Wed May 21, 08 01:31 AM

Hi

Does anyone know a simple approximation for delta-gamma VAR for a single asset?

I feel it should be something like
VAR(delta-gamma)=VAR(delta-only) + (gamma^2/(4*delta))*volatility*NORMINV(1-0.95)

Cheers.

daveangel
Senior Member

Posts: 16967
Joined: Oct 2003

Wed May 21, 08 08:15 PM

i feel that this is not correct.

make h be the change in the asset price for the required confidence level

h = vol * S * f

where f is the confidence factor ie number of sds that are equivalent to your confidence

then

VaR = delta * h + 1/2 * gamma * h^2

-------------------------
Knowledge comes, but wisdom lingers.

tw
Senior Member

Posts: 577
Joined: May 2002

Tue May 27, 08 06:42 PM

Hi

So if you have zero delta position, positive gamma gives larger VAR?

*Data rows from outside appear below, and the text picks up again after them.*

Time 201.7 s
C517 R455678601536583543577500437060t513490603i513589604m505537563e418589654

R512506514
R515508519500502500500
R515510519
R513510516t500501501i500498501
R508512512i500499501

I was a bit puzzled how to come up with a rule of thumb where one can adjust the delta in the standard
formula to take into account gamma. Or indeed if that's possible.

I came across the paper "Delta -gamma four ways" :it seemed to suggest an approximation of the form

VAR=mu_1+sqrt(mu_2)*za

With mu_1 and mu_2 the moments of the Johnson transformed variable and za a normal of the appropriate size.
for the confidence limit.

It gives formulas for the moments as
mu_1=1/2*gamma and
mu_2=delta^2+gamma^2/2

(with a priced scaled definition of gamma/delta, it looks like).

Hence
VAR=gamma/2+sqrt(delta^2+gamma^2/2)*za

Expanding for gamma<<delta

VAR(delta-gamma)=VAR(delta)+[za*gamma^2/4*delta+gamma/2]

Make any sense?

Quote

Originally posted by: daveangel
i feel that this is not correct.

make h be the change in the asset price for the required confidence level

h = vol * S * f

where f is the confidence factor ie number of sds that are equivalent to your confidence

then

VaR = delta * h + 1/2 * gamma * h^2

eredhuin
Senior Member

Posts: 263
Joined: Jul 2002

Wed May 28, 08 04:49 PM

Let's start by admitting VaR isn't perfect. My view is that it's probably not a good idea to use Gamma in VaR. I say this having seen disasters with books showing a bazillion dollars of scenario Gamma PnL because the option is ATM and close to expiry.

tw, one way to look at VaR is that it's just the taylor series using a shock of a certain confidence interval. For Delta VaR you don't even need to care which shock (up or down) hurts you. Just take the absolute value and you're done.

Once you start including Gamma you need to worry about signage of your shock. You have two choices (up, down) then (here I borrow DaveAngel's nomenclature, which I like)

PnL_0 = 0 // base case
PnL_1a = Delta * h + 0.5 * Gamma * h ^2
PnL_1b = Delta * -h + 0.5 * Gamma * (-h)^2

If you're short gamma you need to look at abs(min(0,(PnL_1b - PnL_0),(PnL_1a - PnL_0))) to know what VaR is.

But this raises another question. Once you get positive gamma into the VaR calculation, you're looking for a minimum inside a confidence interval of width [-h,h]. It need not be at +/-h (which does occur for negative gamma). Consider where you are short delta and long gamma. By differentiating the quadratic form of TSE PnL you find a slope of zero (i.e. minimum) at hstar=-Delta/Gamma. So to be totally pedantic the Delta-Gamma VaR would be something like

if (Gamma > 0 and hstar > -h and hstar < h) then // special case, positive 2nd deriv parabola - find the worst PnL change
DGVaR = abs(Delta * hstar + 0.5 * hstar^2 * Gamma) = 0.5 * Delta ^2 / Gamma
else // worst PnL will be either -h or +h and the min(0) part is there for the case where delta is zero and gamma is positive
DGVaR= abs(min(0,(PnL_1b - PnL_0),(PnL_1a - PnL_0)))
end

Note that as I have said I would be careful using Gamma in VaR esp. if shocks are large and your options are atm and close to expiry.

Edited: Wed May 28, 08 at 04:51 PM by eredhuin